Further exploration confirmed Stanley's first impressions of vast natural riches just waiting to be exploited. ‘We are banqueting on
such sights and odours that few would believe could exist,' he wrote after another trip up river. ‘We are like children ignorantly playing with diamonds.'

Leopold had found his colony. Privately he raved about the potential of ‘this magnificent African cake'. But he was careful to present the situation in less enthusiastic terms to other European powers, wary of signs of expansionism by the Belgian newcomer. The flag flown at the newly established Congo stations ostensibly belonged to the International African Association, a philanthropic organisation Leopold had set up with the stated aim of wiping out the slave trade and spreading civilisation. Leopold encouraged missionaries to set out for the Congo and at the Berlin conference of 1884–5, at which the world powers carved up Africa, he triggered unanimous applause by proposing the Congo as a free trade zone, open to all merchants. His ambitions for the nation, he said, were purely philanthropic. In return, the Congo Free State was recognised as coming under his personal—as opposed to Belgium's—control.

But, as Marchal's work makes clear, the situation on the ground was to prove rather less high-minded. Clearing the jungle to build roads, stations and—eventually—a railway linking the hinterland with the sea, Stanley's ruthless treatment of his native labourers won him the sobriquet ‘Bula Matari' (Breaker of Rocks).

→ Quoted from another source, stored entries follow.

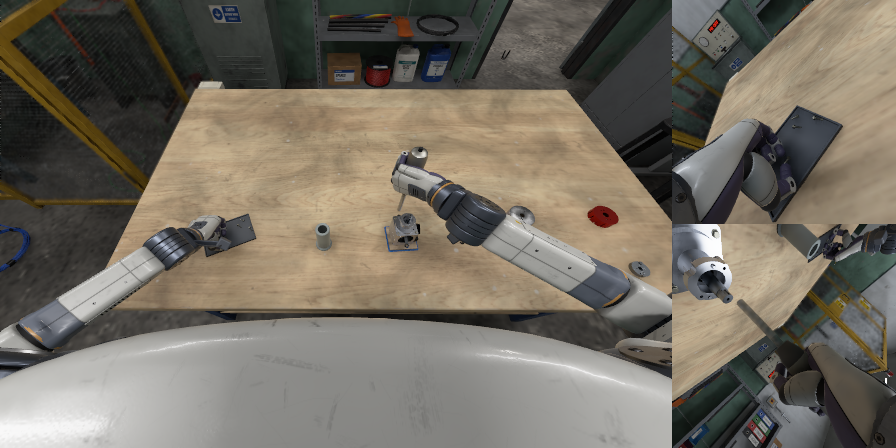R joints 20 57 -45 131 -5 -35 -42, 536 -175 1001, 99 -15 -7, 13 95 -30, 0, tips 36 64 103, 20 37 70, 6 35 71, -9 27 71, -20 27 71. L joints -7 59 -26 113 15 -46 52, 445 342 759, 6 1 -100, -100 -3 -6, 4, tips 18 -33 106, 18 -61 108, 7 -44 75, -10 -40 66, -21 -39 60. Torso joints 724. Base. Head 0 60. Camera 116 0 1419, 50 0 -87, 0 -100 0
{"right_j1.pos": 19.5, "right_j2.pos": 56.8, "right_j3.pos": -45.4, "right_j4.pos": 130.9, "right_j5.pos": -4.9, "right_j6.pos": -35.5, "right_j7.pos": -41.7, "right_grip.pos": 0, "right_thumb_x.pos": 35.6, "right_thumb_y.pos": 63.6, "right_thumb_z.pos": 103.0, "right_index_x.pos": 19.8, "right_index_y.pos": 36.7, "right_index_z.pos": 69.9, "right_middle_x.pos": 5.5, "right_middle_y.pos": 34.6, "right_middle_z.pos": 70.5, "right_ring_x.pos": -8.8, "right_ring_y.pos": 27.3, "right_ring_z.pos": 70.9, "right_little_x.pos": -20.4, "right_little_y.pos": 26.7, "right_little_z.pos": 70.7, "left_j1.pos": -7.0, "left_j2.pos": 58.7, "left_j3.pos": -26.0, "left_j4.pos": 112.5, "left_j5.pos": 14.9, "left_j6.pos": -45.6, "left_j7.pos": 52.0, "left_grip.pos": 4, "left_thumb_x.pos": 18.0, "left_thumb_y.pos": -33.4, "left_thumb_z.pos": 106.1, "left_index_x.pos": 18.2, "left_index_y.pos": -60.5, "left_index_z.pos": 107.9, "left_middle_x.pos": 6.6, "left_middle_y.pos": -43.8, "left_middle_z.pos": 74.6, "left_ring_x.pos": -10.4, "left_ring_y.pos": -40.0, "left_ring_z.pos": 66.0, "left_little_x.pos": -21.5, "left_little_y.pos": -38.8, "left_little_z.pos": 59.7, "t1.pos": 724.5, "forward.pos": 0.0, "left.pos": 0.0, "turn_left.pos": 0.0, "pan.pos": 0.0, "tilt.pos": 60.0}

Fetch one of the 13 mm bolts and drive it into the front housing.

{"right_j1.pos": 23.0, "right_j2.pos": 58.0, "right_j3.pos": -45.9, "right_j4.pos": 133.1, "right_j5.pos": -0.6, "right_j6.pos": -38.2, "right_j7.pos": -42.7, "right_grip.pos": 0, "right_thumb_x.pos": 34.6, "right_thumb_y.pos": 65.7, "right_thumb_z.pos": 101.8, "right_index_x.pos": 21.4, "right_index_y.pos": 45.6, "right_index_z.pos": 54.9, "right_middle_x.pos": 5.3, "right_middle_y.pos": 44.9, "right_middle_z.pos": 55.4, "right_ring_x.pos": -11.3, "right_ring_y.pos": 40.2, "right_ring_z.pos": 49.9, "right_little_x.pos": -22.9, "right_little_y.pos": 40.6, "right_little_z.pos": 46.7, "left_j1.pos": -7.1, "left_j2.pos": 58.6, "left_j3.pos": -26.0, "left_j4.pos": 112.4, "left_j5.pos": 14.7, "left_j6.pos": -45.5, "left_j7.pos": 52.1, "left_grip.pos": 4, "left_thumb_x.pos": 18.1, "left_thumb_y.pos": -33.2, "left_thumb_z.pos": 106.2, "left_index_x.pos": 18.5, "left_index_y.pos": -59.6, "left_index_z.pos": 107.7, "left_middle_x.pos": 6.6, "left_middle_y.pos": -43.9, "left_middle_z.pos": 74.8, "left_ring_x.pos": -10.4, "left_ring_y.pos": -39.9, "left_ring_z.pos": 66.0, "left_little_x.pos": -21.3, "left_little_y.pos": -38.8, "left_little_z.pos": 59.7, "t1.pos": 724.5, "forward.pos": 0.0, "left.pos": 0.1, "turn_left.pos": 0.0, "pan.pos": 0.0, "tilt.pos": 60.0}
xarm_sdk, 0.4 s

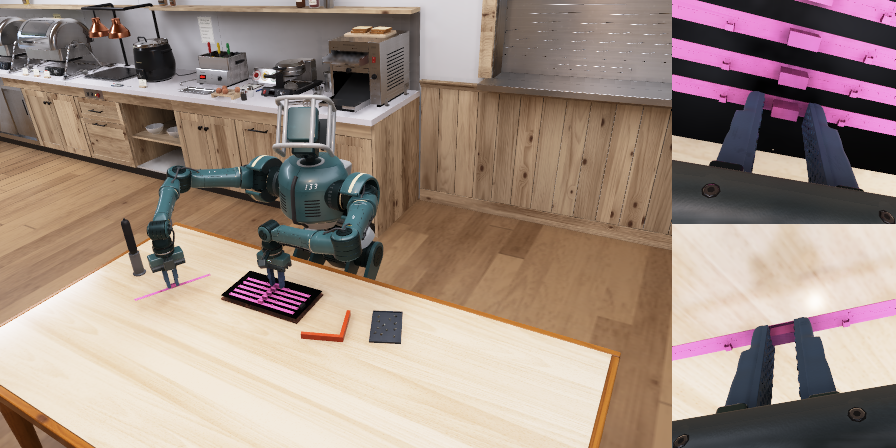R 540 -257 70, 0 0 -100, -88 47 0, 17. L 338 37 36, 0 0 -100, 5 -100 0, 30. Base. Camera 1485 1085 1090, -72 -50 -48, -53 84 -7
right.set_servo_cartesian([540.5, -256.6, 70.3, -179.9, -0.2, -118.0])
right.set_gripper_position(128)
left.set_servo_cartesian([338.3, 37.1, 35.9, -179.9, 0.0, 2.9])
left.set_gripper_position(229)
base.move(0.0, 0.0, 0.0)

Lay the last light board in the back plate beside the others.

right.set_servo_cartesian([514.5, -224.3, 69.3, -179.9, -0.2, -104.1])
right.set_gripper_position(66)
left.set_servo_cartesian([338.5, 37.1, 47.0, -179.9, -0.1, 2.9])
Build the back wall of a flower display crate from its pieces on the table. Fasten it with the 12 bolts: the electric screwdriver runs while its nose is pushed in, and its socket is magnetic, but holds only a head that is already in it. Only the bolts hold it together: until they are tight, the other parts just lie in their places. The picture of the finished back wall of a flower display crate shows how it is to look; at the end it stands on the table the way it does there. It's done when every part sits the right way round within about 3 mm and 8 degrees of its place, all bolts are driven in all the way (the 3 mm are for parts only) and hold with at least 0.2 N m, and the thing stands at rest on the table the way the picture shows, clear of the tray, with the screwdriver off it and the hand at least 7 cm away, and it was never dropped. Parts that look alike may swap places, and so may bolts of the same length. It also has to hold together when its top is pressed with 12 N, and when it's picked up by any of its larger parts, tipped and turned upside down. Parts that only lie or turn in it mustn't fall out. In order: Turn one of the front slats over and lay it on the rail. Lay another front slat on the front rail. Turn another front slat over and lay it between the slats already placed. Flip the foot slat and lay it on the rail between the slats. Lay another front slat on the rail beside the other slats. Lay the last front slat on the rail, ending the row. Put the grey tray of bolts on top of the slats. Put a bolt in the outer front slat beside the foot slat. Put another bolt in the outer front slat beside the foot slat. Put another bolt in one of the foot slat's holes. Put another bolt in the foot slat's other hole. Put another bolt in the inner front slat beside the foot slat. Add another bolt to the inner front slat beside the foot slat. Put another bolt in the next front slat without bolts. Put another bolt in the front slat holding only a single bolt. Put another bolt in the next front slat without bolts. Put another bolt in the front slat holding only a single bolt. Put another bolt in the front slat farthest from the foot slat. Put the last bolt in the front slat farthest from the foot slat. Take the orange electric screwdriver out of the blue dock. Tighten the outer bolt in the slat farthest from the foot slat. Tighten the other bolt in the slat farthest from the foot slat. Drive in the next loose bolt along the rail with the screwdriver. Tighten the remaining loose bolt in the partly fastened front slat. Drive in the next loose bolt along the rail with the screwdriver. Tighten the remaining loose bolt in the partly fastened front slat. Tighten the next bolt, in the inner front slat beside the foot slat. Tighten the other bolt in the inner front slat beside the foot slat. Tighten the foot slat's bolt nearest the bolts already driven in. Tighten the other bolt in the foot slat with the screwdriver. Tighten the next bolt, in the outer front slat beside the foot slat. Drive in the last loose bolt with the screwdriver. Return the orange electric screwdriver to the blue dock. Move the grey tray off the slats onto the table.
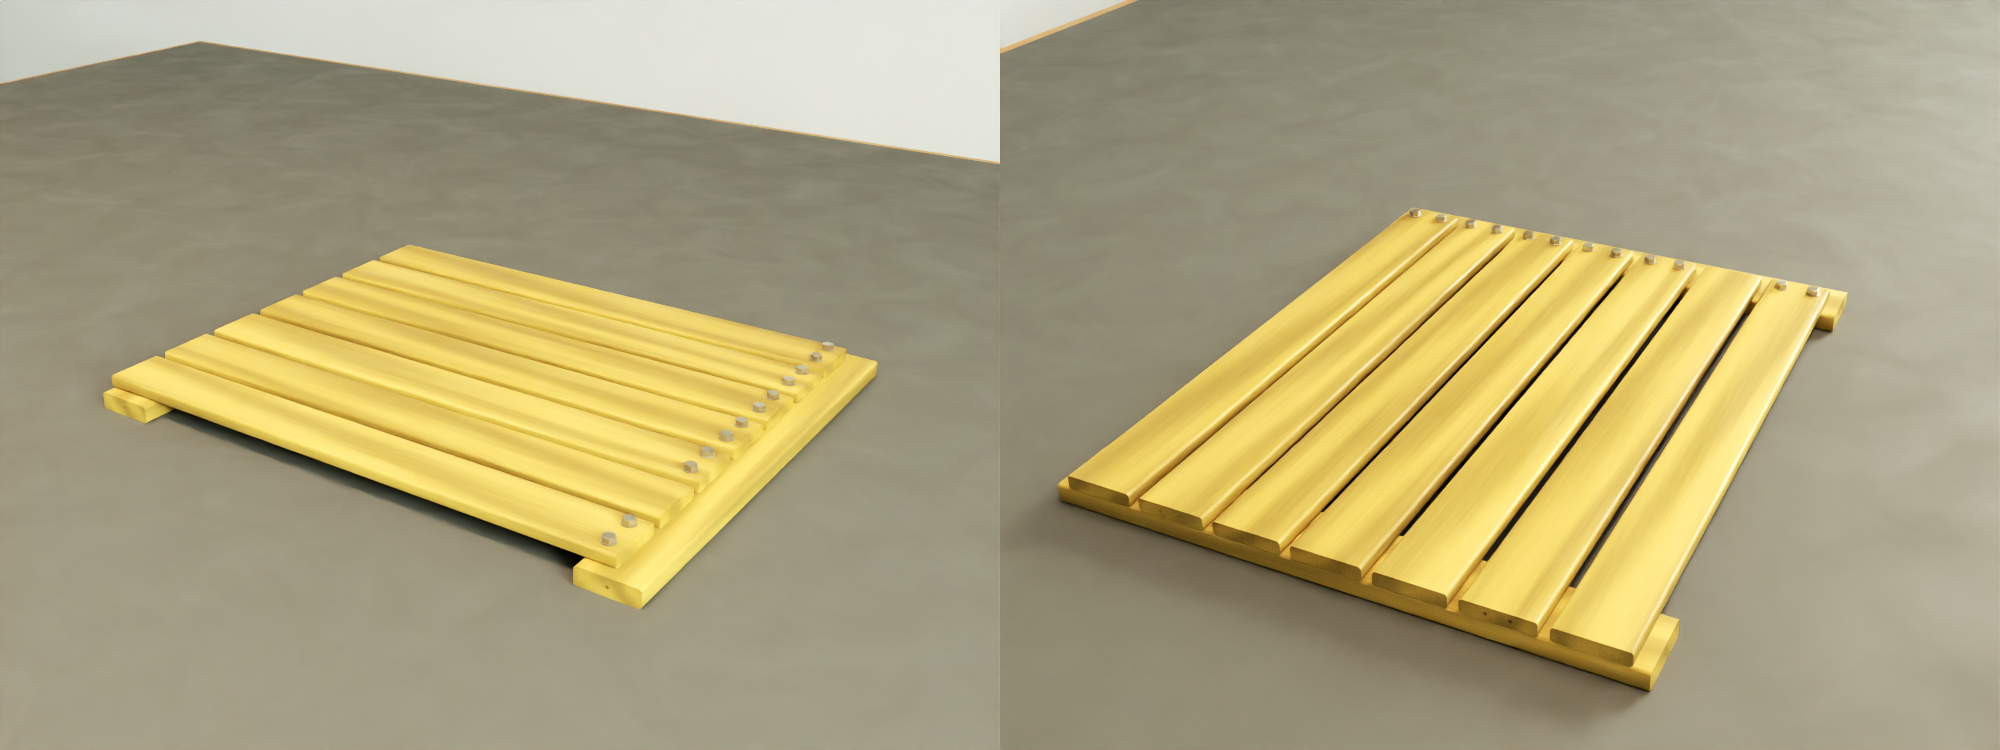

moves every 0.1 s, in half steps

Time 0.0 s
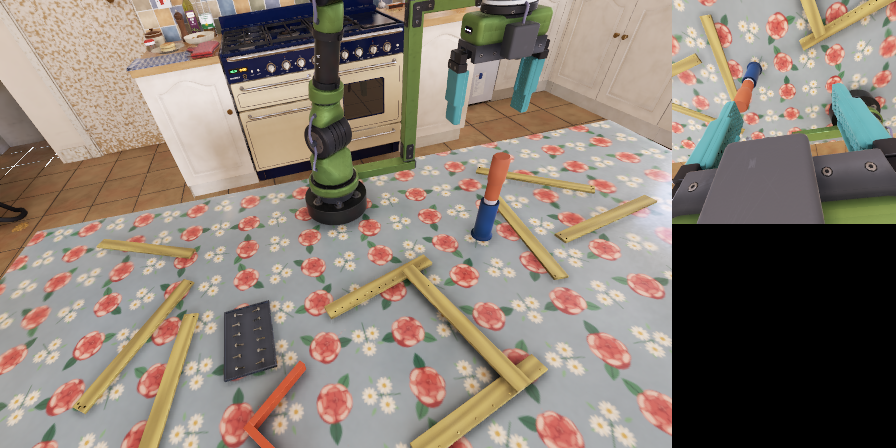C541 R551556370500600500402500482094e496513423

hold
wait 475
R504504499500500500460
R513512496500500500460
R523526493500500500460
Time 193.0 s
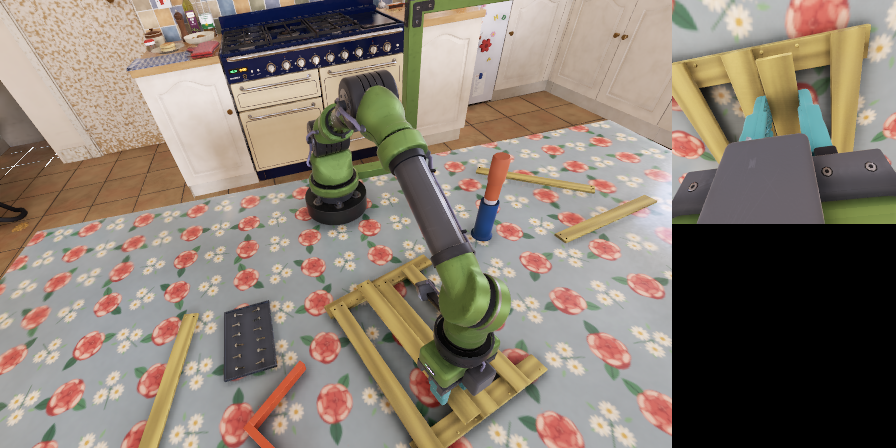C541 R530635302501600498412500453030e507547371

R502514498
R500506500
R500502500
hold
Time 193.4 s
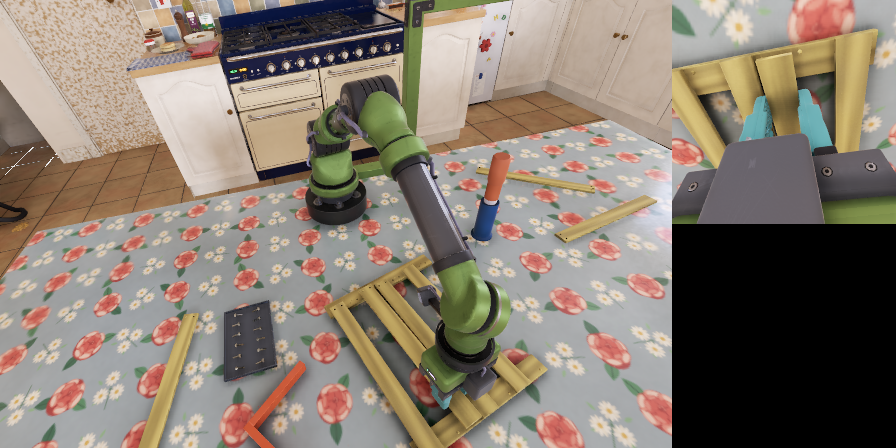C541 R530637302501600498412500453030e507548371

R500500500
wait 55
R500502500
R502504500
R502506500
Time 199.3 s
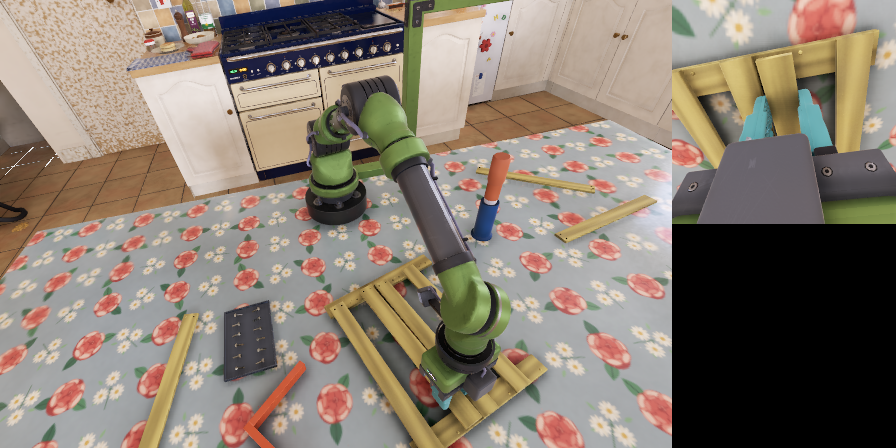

Unable to read the treaties they had signed, local chiefs discovered they had handed over both their land and a monopoly on trade. King Leopold, noted Stanley, in words that could have been used of Mobutu a century later, had the ‘enormous voracity to swallow a million of square miles with a gullet that will not take in a herring'.

If the signatures were given ‘freely', Stanley left the clan leaders in no doubt that he had the force with which to pursue his interests. He took great delight in demonstrating the wonders of the Krupp canon, the latest in modern weaponry. ‘Notwithstanding their professions of incredulity as to its power,' he recounted with satisfaction, ‘it was observed that the chiefs took great care to keep at a respectful distance from the Krupp, and when finally the artillerist, after sighting the piece to 2,000 yards, fired it, and the cannon spasmodically
recoiled, their bodies also instantaneously developed a convulsive moment, after which they sat stupidly gazing at one another.'

Later on, the Force Publique, a 15,000–19,000-strong army of West African and Congolese mercenaries, was established to ensure Leopold's word became law. Weapons and ammunition poured into the region. Just as Mobutu was later to give the nod to a system of organised looting by instructing his soldiers to ‘live off the land', Leopold expected the Force Publique to provide for itself, pillaging surrounding villages in search of food.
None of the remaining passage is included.